Governor Gregoire already took $17.7 million out of the mental health budget on December 1st as part of an earlier round of across the board cuts, with millions more proposed—including $50 million in disability lifeline payments and eliminating the basic health plan for $33 million.

“The consequences impact all of us when the system falls apart,” Tamhas Clinton, a mental health care worker from Compass Health, said in a press release from the health care workers union, SEIU 1199, said this morning.




  • Neville Obama?

    calliong GOPsters on their zingers apparently doesn’t produce shifts in swing voters to vote democratic.

    having the Obama response to gop hostage taking be…to deliver what the gop wants….sort of defeats us all down the line.

    imagine, obama and the d’s would just do nothing, we’d get massive huge tax increases for the millionaires at the cost of only a few hundred dollars a year tax increases for the rest of us. btw that fully pays for an unemployment extension.

    hmm, tis bettter to suffer the slings and arrows of outrageious fortune…or by acting oppose them?

    it’s surely better than giving those hurling slings and arrows a large reward for their slings and arrows. Imagine the campaign donations the millionaires can buy when they all get an extra $100,000 off their taxes. Wow what a business model, finance the GOP, save whopping amounts of taxes. Too bad the democrats enable it to work. With their so called “compromise.”

    “I know, let’s compromise. If he only gets part of the the sudentenland, we get peace in our time!”

  • Anonymous

    “They will give in on extending tax cuts for the wealthy (worth about $60 billion a year) if the GOP will support extending unemployment insurance, which they blocked last week.”

    The perfect political compromise: more spending with less taxes. Everybody (who faces re-election) wins. My 2-yr old sons says he’s thrilled to get the chance to pay for this decision. I think he’s being sarcastic.

  • Rob

    People who say they care about the deficit and support extending the tax cuts are demonstrably full of sh*t

  • Diogenes

    Ebenezer Scrooge just doesn’t see why he should bear the burden and pay the cost. And he’d like cheaper domestic help too.

  • Diogenes

    Ebenezer Scrooge just doesn’t see why he should bear the burden and pay the cost. And he’d like cheaper domestic help too.

  • http://peacetreefarm.org N in Seattle

    Are you sure the LD25 race was a machine recount?
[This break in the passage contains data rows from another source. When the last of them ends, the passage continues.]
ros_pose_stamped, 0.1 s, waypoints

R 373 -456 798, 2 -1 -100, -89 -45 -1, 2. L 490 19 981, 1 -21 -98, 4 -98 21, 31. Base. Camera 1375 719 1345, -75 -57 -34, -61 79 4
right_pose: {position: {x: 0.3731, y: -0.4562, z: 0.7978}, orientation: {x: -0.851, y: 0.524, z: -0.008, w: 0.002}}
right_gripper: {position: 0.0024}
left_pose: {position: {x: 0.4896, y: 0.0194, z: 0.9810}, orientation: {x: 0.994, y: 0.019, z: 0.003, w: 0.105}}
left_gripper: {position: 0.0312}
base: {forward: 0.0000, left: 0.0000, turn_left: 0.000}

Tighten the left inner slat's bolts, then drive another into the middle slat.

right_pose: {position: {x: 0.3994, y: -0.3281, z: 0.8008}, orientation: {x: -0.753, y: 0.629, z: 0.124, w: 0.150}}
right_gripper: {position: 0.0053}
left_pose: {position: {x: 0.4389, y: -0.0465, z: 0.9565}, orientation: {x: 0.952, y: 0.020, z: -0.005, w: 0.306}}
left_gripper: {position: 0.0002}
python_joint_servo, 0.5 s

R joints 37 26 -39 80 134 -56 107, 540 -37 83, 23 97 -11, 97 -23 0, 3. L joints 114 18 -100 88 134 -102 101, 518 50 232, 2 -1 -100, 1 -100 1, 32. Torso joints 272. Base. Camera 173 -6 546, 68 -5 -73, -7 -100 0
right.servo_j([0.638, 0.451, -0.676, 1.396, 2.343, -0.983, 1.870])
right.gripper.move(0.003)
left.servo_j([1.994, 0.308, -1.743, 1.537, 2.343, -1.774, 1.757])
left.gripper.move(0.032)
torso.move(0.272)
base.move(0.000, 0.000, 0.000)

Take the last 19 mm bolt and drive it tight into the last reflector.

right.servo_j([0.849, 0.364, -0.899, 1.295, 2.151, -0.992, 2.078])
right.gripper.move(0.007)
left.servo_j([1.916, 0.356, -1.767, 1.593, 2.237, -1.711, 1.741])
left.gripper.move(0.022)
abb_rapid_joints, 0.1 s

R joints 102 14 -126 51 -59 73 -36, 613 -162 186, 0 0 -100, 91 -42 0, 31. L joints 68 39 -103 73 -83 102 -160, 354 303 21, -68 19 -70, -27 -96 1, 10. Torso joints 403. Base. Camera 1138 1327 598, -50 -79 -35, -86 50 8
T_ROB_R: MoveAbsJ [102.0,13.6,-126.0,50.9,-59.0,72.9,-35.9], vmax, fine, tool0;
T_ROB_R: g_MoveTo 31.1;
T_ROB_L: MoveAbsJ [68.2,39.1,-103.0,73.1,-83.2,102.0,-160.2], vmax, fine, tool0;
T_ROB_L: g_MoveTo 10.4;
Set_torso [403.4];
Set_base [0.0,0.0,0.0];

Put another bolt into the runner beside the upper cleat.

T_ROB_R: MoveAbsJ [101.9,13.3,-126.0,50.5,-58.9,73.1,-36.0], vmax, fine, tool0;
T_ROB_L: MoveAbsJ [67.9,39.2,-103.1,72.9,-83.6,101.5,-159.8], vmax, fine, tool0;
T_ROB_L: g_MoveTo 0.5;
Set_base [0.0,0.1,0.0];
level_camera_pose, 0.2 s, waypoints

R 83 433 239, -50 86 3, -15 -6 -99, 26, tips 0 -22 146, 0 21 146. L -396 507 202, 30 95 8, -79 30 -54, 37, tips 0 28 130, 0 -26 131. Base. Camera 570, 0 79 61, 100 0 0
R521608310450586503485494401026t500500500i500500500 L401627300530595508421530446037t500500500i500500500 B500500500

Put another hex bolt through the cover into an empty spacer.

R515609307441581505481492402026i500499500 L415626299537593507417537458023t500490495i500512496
According to RCW 29A.64.021, an election where the percentage difference is under 0.25% and the numerical margin is under 150 votes is recounted manually. The only exception is if both candidates agree to some other method, but I can’t imagine that Representative Morrell would agree to anything less than a hand count of the ballots.

    In fact, if you had just looked at the website of Pierce County Elections, you would have seen confirmation that it was indeed a manual recount. Morrell made up 17 of the 47 votes by which she had trailed crazy Hans, but it wasn’t enough.